In fact, the more he thought about it, the more it fell into place. Even without the height and her husky voice, there had always been something indefinably
different
about Varenka – the sense that she possessed some mystery no man could unravel.
‘Did she still have …?’ Janusz waved vaguely below the waist.
‘I was going to ask you that,’ deadpanned the Sergeant.
‘
Kurwa mac
!’ he protested, squirming in his chair. ‘I never laid a finger on her!’
‘I’ll believe you,’ grinned Streaky. ‘Anyway, our boy Romescu obviously had more exotic tastes than you. That place in Kharkov where she danced must have been a tranny club.’
Janusz chewed his thumb, remembering Varenka’s mysterious trip to the private hospital. Then the letters
GRA
and the name
Churchill
scrawled inside the pink matchbook from the bar where she’d worked jumped out at him.
‘
Gender Re-Assignment
,’ he said out loud.
‘Come again?’
‘I think she was still undergoing her sex change treatment at the Princess Louise Hospital – a private place in the West End – and I’ll bet you a tenner that the specialist there is called Churchill.’
Then the night at the opera came flooding back, the story of the water nymph Rusalka who underwent a traumatic metamorphosis so that she could join her human lover. When Varenka had spoken so feelingly that night about the difficulty of transforming oneself, he’d assumed she’d meant escaping a life of prostitution: now it was clear she’d meant something far more fundamental.
As the Sergeant scribbled a note in the file, Janusz went on: ‘That’s why she didn’t leave Romescu earlier. It wasn’t because she was scared of him; she was just waiting till he’d funded her transformation.’
‘What I don’t get,’ said Streaky, frowning, ‘is if he fell for her when she was a geezer, then why would he fancy her after …’ he made a sawing motion across his lap.
Both men avoided the other’s gaze, crossing their legs in unison.
‘How should I know?’ growled Janusz. ‘He was bisexual? He was in love with her, with or without a dick?’ He waved a hand. ‘Nothing surprises me about what people get up to these days.’
As they headed downstairs in the lift, Janusz was lost in his own thoughts. He was still struggling to absorb the alarming truth about Varenka, a girl he had flirted with and, with whom, given the right mood and moment, he might have taken things a lot further.
By the time the door of the police station closed behind him, he had made one unshakeable resolution:
Oskar must never know.
Standing at the bar of the Rochester, Janusz asked for two bottles of Tyskie, the order he’d placed several hundred times over the years meeting Jim here, before correcting himself.
He carried the drinks over to the table by the window where Kershaw sat, looking out into the thickening dusk. It was almost a fortnight since she’d been stabbed and when he got her text suggesting they meet, he hadn’t been entirely sure what to expect.

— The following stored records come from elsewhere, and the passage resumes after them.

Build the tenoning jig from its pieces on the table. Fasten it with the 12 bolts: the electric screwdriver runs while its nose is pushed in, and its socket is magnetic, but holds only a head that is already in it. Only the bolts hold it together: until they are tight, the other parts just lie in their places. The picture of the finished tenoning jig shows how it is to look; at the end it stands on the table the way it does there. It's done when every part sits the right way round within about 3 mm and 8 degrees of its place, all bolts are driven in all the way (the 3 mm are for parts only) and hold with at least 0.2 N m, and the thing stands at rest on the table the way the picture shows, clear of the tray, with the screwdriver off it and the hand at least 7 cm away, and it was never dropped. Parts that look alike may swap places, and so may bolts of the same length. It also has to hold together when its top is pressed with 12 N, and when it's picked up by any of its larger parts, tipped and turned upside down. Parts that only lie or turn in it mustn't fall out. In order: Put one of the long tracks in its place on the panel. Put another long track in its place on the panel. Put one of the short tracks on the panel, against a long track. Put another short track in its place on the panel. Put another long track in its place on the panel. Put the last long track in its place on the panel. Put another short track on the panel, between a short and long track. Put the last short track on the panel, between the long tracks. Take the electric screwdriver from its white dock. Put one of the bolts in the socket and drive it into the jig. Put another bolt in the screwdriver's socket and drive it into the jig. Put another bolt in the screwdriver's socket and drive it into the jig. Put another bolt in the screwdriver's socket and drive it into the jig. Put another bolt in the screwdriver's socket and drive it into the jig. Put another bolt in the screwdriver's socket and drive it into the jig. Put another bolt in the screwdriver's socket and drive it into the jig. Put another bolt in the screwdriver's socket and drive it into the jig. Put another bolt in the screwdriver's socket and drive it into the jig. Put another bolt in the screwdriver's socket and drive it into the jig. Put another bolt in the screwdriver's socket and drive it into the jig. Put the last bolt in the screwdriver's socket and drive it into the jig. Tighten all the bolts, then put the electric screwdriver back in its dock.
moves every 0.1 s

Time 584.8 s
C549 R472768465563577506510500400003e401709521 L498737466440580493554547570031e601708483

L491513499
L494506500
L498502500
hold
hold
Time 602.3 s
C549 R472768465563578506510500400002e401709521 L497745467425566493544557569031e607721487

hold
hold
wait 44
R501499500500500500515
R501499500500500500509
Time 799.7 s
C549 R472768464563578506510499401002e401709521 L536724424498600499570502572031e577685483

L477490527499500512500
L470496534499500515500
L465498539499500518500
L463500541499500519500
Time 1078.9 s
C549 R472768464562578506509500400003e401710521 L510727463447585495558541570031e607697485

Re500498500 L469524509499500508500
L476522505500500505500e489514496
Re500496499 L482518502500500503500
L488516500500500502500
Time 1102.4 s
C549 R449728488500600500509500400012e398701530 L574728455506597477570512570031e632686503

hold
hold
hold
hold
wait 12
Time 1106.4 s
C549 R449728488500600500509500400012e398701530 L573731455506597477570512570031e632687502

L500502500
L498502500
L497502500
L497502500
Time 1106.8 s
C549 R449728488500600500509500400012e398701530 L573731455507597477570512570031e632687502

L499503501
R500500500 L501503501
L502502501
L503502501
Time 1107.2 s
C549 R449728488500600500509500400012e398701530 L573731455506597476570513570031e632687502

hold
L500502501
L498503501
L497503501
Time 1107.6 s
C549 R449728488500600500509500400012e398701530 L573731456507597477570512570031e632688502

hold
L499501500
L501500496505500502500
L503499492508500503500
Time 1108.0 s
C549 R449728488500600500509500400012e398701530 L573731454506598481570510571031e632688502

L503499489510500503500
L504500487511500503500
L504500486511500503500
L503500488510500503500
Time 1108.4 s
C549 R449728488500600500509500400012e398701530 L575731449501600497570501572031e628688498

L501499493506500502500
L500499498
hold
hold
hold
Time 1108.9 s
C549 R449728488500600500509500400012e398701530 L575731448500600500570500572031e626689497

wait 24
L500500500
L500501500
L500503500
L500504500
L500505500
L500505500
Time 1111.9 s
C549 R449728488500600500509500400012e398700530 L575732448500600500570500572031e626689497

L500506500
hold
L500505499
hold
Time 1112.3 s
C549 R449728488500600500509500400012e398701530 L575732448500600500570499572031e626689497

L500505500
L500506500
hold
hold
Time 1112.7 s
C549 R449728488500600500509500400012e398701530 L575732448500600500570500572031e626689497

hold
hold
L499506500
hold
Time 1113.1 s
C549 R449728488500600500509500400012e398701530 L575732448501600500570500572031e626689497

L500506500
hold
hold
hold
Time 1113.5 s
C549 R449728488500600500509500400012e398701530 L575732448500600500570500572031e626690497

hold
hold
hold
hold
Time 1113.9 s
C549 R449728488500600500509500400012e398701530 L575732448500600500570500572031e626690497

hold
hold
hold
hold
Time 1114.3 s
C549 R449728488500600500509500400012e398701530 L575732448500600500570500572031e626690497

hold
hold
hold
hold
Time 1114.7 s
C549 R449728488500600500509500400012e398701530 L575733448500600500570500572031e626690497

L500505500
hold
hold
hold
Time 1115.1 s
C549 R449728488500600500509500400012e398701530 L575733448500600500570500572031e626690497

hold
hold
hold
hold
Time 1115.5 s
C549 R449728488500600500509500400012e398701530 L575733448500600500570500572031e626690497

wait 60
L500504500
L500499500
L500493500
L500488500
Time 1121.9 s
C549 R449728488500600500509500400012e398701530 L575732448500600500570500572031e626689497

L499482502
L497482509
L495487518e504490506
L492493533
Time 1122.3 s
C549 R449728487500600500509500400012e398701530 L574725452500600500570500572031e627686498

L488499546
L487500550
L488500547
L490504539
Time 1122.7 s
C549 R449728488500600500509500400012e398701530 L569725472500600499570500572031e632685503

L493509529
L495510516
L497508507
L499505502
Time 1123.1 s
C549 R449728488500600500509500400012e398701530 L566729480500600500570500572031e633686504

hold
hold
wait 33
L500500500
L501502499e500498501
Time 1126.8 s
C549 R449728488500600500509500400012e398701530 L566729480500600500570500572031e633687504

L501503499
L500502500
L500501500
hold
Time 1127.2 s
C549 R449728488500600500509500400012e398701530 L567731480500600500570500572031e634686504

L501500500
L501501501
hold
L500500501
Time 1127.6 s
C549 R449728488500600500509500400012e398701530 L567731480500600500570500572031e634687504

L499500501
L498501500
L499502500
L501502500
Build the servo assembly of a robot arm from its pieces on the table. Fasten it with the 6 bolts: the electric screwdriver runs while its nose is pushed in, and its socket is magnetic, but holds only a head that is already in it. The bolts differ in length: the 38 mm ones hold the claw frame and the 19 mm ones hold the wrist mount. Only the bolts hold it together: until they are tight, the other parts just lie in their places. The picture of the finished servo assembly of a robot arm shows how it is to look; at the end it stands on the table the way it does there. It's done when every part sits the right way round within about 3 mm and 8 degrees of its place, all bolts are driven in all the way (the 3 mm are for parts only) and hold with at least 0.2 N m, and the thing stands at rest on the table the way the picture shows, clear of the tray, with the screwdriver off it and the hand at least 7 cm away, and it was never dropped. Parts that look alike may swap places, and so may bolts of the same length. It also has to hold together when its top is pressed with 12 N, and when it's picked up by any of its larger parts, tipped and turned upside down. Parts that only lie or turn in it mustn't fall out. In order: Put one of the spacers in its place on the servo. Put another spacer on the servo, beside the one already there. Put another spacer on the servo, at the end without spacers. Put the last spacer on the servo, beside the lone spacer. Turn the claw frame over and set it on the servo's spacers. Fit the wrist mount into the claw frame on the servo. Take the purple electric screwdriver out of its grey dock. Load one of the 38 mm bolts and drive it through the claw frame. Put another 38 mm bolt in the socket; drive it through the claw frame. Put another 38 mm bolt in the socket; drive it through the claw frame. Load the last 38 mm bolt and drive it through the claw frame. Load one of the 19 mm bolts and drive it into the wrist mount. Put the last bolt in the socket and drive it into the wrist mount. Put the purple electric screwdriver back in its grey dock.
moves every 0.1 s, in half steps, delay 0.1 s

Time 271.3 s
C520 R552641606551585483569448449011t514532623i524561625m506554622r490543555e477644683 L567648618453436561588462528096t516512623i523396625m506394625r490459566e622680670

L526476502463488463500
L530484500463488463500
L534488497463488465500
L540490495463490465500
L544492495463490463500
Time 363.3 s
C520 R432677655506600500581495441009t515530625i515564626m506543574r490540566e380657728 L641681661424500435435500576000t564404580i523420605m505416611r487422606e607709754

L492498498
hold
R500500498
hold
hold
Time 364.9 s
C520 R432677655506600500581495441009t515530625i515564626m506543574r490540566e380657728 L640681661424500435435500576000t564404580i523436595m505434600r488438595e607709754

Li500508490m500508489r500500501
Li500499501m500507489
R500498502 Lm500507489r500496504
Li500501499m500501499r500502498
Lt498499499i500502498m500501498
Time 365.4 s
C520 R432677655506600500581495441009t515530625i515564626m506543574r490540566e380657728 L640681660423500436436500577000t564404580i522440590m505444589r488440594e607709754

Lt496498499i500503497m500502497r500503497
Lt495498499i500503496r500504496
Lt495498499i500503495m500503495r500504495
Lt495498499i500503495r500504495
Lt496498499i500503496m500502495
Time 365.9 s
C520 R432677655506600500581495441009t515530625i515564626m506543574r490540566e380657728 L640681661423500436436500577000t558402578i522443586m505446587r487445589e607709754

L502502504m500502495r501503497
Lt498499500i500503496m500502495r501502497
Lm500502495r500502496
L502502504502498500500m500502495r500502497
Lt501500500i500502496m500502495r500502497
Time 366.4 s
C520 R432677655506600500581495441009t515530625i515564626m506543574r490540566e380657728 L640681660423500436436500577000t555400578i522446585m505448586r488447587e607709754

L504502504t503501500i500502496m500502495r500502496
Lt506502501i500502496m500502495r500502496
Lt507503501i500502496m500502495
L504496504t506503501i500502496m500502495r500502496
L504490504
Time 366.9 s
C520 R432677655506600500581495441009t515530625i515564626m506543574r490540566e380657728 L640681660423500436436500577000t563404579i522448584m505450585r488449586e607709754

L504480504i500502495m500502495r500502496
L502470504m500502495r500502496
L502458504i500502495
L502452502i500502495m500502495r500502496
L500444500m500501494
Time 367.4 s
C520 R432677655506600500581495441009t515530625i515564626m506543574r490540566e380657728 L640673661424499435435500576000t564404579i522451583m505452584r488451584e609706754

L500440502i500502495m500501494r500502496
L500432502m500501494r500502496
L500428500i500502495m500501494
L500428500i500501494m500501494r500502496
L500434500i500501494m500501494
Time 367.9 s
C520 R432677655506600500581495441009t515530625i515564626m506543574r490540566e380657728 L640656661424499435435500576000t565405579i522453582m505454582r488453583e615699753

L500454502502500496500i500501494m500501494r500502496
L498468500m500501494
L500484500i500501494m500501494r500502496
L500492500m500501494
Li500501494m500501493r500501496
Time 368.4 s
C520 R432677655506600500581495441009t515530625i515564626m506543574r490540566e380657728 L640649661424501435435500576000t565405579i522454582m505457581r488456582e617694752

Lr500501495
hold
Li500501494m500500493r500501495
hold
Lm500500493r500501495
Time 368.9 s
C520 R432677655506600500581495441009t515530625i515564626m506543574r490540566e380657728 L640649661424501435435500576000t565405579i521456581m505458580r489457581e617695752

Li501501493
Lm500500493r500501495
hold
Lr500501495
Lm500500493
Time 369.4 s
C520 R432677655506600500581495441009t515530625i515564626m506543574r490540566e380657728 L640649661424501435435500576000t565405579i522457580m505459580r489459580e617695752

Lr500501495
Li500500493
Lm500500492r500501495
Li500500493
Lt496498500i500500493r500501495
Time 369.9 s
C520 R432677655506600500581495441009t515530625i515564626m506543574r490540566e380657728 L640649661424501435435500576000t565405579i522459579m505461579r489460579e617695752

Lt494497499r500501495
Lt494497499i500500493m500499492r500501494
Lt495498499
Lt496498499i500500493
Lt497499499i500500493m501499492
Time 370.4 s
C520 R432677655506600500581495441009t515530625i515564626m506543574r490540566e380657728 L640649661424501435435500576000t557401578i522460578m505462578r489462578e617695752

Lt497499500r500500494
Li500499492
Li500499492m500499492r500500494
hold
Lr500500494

‘Cheers,’ she said, taking the large glass of white wine he handed her. ‘I’m not really supposed to be drinking yet, but you know what? I’ve decided life’s too short.’
‘
Na zdrowie
,’ Janusz toasted her, and took a swig of beer. ‘What harm can a couple of glasses of wine do? Doctors are a bunch of old women.’
He saw a tremor of pain cross her face as she set her glass down on the table.
‘So, they say you will make a full recovery, right?’
‘Yeah. I got lucky,’ she grinned. ‘According to my surgeon, if you have to lose an organ then the spleen is the one to go for. Apparently it’s a bit of an optional extra – like alloy wheels or a sun roof.’
It was the sort of tongue-in-cheek bravado that Janusz had come across many times in the company of men – a bit of bluster intended not exactly to deny fear, but to cut it down to a manageable size.